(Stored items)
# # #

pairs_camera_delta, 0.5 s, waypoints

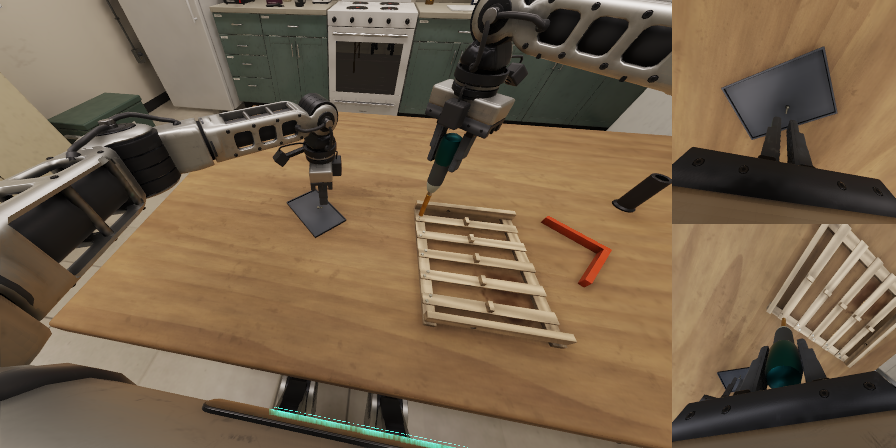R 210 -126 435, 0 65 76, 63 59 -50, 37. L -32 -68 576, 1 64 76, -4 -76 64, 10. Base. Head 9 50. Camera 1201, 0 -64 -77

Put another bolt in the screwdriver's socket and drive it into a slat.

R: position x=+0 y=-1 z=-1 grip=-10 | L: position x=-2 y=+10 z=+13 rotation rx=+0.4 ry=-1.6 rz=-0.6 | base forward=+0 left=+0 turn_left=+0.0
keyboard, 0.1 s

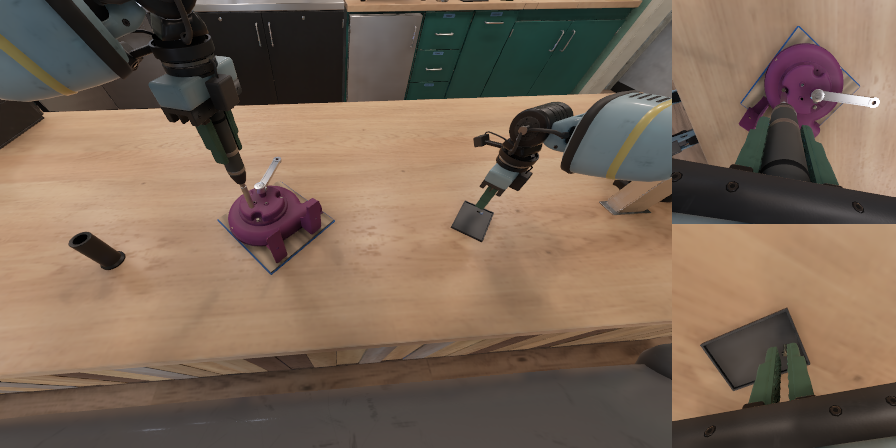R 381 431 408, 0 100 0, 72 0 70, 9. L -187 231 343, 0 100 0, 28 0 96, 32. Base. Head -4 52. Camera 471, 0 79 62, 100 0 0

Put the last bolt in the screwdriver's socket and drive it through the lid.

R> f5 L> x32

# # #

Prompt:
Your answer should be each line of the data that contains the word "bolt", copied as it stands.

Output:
Put another bolt in the screwdriver's socket and drive it into a slat.
Put the last bolt in the screwdriver's socket and drive it through the lid.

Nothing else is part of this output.